Geplante Streichung der Haushaltsmittel im Bereich der freien Straffälligenhilfe lässt Rückschritte bei Wiedereingliederungsmaßnahmen in nordrheinwestfälischen Vollzugseinrichtungen befürchten.

Der Rehabilitierung und Resozialisierung von Personen wird in unserem Rechtsstaat eine besondere Bedeutung zugesprochen. Im Strafvollzugsgesetz ist festgelegt, dass Inhaftierte im Vollzug der Freiheitsstrafe befähigt werden sollen, künftig in sozialer Verantwortung ein Leben ohne Straftaten zu führen.

Um das Ziel des Freiheitsentzuges erreichen zu können, sind geeignete Behandlungsmaßnahmen maßgeblich und vorzusehen.

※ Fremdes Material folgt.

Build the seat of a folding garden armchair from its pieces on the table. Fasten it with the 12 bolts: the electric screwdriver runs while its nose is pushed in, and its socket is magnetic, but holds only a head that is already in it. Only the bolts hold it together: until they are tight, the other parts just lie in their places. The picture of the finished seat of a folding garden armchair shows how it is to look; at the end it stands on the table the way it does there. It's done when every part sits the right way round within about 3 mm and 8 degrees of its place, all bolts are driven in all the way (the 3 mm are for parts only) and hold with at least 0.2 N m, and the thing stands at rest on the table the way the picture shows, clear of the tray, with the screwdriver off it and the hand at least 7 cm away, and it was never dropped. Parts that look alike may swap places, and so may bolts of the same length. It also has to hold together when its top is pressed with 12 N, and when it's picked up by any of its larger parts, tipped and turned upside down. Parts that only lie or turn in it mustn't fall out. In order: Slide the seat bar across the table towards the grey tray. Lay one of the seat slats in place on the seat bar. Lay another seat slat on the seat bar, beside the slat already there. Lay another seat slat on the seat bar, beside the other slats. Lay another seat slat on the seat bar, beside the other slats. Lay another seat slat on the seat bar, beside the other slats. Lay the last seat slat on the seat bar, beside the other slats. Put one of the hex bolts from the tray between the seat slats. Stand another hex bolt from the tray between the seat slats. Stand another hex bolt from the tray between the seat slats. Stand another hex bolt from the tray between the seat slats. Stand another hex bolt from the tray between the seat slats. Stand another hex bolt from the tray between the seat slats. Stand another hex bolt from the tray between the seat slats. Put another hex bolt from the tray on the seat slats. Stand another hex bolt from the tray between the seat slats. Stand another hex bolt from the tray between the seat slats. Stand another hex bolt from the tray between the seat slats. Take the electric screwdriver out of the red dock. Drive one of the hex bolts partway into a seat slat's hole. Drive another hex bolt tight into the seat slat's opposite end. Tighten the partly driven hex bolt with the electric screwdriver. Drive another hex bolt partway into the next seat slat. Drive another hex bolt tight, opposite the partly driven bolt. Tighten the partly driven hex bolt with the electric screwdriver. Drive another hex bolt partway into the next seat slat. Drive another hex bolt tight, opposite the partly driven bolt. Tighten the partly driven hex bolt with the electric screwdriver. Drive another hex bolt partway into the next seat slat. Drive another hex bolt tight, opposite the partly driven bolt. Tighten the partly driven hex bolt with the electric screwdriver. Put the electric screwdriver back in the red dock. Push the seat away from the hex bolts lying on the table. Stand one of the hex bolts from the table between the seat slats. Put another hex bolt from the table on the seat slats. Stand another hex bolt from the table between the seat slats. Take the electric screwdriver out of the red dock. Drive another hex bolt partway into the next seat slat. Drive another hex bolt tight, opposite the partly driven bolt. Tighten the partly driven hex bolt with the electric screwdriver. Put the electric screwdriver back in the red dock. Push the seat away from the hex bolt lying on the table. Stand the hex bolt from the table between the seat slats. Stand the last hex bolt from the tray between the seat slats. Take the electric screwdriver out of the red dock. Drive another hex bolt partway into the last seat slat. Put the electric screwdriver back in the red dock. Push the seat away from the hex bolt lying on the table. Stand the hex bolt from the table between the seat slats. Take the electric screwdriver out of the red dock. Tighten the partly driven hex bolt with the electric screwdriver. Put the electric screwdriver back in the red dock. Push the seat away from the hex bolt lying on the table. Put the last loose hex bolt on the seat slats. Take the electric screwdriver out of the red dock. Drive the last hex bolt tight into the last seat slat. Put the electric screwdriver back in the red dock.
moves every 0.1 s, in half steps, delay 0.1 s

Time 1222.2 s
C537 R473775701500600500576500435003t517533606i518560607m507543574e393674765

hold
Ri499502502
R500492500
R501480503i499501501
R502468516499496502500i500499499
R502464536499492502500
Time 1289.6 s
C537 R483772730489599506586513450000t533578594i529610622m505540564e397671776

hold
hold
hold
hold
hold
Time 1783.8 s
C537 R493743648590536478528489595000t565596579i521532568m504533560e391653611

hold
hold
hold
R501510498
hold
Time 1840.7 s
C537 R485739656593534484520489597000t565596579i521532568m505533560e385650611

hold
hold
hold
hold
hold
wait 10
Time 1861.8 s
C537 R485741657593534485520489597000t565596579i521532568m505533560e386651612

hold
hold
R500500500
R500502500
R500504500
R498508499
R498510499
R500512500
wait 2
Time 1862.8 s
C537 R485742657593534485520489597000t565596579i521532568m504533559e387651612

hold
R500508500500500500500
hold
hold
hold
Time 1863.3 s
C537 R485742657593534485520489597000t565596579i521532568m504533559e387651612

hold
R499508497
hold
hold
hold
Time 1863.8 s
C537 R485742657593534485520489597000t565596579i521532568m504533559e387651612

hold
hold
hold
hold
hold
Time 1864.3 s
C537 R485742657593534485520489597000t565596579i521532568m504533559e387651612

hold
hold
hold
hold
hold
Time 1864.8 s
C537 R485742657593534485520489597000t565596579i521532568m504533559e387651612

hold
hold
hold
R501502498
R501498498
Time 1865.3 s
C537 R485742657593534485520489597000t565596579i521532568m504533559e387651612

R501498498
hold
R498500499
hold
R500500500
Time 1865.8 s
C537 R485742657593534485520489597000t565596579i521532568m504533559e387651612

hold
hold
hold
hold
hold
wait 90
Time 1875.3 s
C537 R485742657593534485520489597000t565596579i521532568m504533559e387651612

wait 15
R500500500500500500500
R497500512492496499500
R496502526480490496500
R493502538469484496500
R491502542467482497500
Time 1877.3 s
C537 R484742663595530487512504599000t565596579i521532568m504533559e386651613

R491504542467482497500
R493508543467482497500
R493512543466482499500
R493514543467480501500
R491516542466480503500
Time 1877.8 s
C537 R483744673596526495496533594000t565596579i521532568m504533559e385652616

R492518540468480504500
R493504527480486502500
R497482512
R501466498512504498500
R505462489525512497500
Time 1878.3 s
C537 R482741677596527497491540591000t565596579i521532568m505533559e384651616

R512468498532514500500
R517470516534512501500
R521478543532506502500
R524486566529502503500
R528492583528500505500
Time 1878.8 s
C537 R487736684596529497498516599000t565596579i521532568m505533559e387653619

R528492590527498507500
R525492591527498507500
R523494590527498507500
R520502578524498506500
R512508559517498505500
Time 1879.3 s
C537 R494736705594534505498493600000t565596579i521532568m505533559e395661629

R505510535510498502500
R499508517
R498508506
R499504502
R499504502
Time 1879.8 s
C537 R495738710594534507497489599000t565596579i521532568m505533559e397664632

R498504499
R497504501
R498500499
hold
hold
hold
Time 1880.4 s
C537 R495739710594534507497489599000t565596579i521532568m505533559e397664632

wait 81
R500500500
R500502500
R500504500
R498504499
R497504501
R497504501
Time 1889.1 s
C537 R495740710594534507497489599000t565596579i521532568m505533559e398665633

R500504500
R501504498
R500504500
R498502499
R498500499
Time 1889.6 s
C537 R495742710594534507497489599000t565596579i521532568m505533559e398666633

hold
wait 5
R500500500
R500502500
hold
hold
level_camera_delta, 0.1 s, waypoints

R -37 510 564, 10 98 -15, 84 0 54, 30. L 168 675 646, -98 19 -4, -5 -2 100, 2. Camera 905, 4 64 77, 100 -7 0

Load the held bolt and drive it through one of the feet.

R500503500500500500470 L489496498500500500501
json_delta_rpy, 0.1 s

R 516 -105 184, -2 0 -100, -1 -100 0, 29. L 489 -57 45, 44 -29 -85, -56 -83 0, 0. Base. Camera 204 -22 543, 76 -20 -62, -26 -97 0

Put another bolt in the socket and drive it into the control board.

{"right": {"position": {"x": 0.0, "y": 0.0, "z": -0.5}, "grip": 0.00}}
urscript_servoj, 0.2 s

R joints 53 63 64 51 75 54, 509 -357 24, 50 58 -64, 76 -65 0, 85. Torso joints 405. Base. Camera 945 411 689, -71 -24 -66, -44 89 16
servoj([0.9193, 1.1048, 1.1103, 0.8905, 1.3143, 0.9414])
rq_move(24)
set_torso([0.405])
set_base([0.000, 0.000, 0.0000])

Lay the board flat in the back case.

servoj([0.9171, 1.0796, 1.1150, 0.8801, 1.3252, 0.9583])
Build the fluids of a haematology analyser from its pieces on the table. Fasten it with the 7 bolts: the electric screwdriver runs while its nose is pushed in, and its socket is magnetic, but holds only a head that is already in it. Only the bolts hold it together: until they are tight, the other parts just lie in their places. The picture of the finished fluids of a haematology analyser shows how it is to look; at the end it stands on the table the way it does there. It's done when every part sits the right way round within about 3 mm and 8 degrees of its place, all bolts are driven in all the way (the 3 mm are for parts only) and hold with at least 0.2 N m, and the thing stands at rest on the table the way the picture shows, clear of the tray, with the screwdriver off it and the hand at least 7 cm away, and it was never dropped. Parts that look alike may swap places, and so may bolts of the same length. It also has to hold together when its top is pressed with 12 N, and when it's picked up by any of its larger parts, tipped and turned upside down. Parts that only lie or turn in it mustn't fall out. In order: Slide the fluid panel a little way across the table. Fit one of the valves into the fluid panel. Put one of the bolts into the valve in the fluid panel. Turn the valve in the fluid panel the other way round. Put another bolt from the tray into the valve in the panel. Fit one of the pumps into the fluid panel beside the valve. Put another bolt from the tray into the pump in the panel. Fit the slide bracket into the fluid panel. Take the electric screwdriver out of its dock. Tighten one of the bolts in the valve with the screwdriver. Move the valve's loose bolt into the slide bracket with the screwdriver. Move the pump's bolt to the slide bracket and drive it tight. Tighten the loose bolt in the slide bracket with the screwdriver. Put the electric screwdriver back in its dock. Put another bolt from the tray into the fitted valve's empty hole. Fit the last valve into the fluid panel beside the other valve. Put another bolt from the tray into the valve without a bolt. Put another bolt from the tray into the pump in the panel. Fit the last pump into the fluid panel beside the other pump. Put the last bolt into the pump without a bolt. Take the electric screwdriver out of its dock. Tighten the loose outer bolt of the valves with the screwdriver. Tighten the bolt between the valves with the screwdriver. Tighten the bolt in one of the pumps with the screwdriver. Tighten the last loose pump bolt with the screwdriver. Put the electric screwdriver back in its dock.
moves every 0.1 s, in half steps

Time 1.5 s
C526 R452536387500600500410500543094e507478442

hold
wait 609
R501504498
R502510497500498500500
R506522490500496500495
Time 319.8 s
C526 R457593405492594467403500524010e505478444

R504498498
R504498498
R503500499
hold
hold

Dazu heißt es in § 3 des Strafvollzugsgesetz wie folgt:

„§ 3 Behandlungsvollzug

(1) Grundlage der Erreichung des Vollzugsziels ist die Behandlung der Gefangenen. Die Behandlungsmaßnahmen sind auf die Fähigkeiten und die Entwicklung der einzelnen Gefangenen während der Haft auszurichten. Die Behandlung und die ihr zugrunde liegende Diagnostik haben wissenschaftlichen Erkenntnissen zu genügen. Die angebotenen und durchgeführten Maßnahmen und ihre Ergebnisse sind zu dokumentieren.

(2) Die Behandlung berücksichtigt den individuellen Förderbedarf der Gefangenen und umfasst namentlich Maßnahmen zum Erwerb sozialer Kompetenzen, therapeutische Angebote, schulische Förderung, die Vermittlung beruflicher Fähigkeiten und Qualifikationen, Motivations- und Beratungsangebote für Suchtkranke sowie Schuldnerberatung.

(3) Den Gefangenen soll ermöglicht werden, schulische und berufliche Qualifizierungsmaßnahmen sowie therapeutische und suchtbezogene Maßnahmen während des Vollzuges der Freiheitsstrafe abzuschließen oder nach der Entlassung fortzusetzen. Geeignete Fördermaßnahmen öffentlicher Stellen, freier Träger sowie anderer Organisationen und Personen außerhalb des Vollzuges sind frühzeitig in die Vollzugsplanung und die Behandlung einzubeziehen.“

vielfältige Behandlungsmaßnahmen werden vorgehalten

Um das Vollzugsziel zu erreichen, hält der Vollzug vielfältige interne Behandlungsmaßnahmen in Einzel- sowie Gruppensettings bereit, die zur Verbesserung von Sozial- und Legalprognosen führen und so die Chancen der Inhaftierten auf ein straffreies Leben nach Entlassung erhöhen.

Der gesetzlich verankerte Resozialisierungsauftrag bedeutet aber nicht nur für alle im Strafvollzug wirkenden Kräfte eine große Herausforderung, sondern braucht als gesamtgesellschaftliche Aufgabe auch externe Unterstützung.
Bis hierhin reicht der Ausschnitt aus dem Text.